Bioarchaeology: study of human skeletal remains

∙ Analyze remains to understand health, life, death, of people in the past ∙ Skeletal remains analyzed in complete or near-complete bone fragments

Osteology: study of bones

Burial population: group of human burials restricted to certain time period/region,  usually in well-defined cemeteries

∙ Mixed burials

o Charnel house: structure that eastern Native Americans used to lay out  the dead where the body would decompose, the bones would be  

buried/cremated after, lead to bundle burial

o Bundle burial: flexed burial, one is put in fetal position and wrapped in  fabrics

Age-of-death identifiable by:

a. Tooth eruption, tooth wear & loss

b. Bone fusion

c. Suture fusion

d. Bone wear

Paleopathology: study of ancient patterns of disease/disorders Porotic hyperostosis: iron deficiency in skull.
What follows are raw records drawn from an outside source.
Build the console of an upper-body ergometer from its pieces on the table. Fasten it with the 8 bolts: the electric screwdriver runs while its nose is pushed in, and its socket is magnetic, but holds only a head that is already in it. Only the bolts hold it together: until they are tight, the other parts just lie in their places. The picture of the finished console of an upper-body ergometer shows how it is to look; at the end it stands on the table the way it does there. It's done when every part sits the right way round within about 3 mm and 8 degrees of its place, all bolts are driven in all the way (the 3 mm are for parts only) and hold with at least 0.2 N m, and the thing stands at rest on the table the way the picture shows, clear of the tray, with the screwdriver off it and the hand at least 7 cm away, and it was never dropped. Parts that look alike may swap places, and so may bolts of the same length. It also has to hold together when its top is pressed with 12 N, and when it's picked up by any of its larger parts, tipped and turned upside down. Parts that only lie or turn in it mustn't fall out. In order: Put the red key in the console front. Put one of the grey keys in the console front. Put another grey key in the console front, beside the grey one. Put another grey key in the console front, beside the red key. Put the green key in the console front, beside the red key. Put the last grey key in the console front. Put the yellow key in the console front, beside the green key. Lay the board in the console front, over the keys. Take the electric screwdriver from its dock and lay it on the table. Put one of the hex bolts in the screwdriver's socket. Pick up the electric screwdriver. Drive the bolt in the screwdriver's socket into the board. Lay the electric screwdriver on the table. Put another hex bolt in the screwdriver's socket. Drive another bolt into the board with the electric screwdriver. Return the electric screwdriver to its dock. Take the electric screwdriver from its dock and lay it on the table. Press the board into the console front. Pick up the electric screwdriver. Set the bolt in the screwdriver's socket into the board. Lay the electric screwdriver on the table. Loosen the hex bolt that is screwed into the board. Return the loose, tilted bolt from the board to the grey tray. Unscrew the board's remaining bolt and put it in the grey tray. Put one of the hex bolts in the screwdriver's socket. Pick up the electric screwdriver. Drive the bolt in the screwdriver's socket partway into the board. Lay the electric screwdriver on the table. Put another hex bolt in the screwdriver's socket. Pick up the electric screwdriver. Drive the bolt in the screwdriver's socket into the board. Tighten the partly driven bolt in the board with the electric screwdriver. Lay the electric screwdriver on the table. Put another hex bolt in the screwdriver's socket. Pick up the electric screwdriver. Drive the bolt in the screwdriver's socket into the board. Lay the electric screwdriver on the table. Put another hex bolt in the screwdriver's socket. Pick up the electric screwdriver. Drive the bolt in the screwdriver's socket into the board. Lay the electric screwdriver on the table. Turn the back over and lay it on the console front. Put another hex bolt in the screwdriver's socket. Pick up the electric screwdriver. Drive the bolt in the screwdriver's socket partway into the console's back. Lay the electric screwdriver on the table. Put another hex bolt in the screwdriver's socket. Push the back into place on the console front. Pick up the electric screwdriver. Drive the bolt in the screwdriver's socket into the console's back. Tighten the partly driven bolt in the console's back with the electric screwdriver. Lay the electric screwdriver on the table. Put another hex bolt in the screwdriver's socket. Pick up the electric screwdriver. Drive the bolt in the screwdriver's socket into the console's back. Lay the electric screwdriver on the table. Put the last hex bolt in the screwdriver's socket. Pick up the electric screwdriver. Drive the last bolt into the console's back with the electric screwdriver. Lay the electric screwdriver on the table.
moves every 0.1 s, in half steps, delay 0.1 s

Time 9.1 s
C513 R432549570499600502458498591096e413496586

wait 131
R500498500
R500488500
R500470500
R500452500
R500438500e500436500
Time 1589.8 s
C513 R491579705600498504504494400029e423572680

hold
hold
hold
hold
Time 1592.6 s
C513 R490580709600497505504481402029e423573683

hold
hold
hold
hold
Spongy appearance Cribra orbitalia: porotic hyperostosis in eyes

Harris lines: horizontal lines near the ends of long bones indicating trauma, stress,  stop of growth, malnutrition. Disappear later in life  

Enamel hypoplasias: essentially Harris lines on teeth, but stay forever

Osteoarthritis: loss of cartilage between joints from overuse, leads to eburnation (very smooth parts as a result of bones rubbing together)

Paleodemography: study of ancient demographic patterns and trends

a. Life expectancy at birth

b. Age profile of population

c. Patterns in ages of death

d. Mortality profiles (charts that show ages of death)

Diets can be reconstructed from skeletal remains Caries: cavities, form when food stays on your teeth. Bacteria forms on it and it  dissolves tooth enamel and can make holes in your mouth. Can lead to death.